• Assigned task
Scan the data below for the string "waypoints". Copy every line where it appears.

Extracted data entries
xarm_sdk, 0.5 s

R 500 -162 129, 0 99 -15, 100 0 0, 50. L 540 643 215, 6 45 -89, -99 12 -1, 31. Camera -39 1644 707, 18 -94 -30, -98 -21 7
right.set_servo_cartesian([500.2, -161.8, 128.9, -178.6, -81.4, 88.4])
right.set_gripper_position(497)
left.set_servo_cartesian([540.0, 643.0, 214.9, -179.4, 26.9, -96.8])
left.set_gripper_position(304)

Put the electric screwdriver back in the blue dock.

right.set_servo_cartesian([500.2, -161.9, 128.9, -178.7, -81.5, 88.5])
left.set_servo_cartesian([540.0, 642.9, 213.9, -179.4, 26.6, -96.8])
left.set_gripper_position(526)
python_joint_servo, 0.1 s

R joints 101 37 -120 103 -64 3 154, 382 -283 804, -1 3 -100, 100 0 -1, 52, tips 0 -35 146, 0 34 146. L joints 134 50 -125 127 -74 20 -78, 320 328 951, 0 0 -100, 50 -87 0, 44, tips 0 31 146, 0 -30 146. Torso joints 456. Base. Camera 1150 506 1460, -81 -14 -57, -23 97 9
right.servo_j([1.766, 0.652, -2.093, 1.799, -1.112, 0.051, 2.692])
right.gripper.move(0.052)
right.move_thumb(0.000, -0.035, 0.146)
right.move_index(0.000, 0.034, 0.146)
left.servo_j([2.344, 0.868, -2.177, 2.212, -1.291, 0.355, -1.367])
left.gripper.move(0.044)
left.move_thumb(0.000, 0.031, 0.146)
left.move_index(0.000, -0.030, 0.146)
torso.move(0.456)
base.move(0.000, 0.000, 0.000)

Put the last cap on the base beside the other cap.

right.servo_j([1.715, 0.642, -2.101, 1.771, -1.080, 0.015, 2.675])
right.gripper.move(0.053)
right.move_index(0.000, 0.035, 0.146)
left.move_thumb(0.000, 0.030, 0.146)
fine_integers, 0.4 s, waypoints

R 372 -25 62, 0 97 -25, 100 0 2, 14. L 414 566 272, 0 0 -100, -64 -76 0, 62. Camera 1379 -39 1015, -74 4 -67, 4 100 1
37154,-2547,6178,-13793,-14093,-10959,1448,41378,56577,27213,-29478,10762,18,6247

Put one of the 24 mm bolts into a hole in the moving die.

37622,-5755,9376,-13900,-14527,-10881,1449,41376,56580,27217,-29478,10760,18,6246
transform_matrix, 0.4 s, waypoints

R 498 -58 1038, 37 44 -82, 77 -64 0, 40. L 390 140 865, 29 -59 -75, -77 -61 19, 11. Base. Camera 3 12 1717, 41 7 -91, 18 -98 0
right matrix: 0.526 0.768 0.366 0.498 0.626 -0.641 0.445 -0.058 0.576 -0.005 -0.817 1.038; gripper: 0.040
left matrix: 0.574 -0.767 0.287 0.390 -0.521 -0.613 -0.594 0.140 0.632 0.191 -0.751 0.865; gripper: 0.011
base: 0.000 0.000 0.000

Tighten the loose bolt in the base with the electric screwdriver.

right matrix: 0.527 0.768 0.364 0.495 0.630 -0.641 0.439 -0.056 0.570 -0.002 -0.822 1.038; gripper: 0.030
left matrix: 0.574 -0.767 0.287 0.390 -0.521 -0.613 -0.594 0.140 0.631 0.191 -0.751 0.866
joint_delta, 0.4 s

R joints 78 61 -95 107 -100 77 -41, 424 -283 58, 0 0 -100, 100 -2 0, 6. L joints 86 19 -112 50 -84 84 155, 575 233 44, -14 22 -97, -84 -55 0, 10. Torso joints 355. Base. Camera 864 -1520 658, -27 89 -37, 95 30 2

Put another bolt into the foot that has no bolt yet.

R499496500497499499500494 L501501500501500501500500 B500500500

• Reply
fine_integers, 0.4 s, waypoints
transform_matrix, 0.4 s, waypoints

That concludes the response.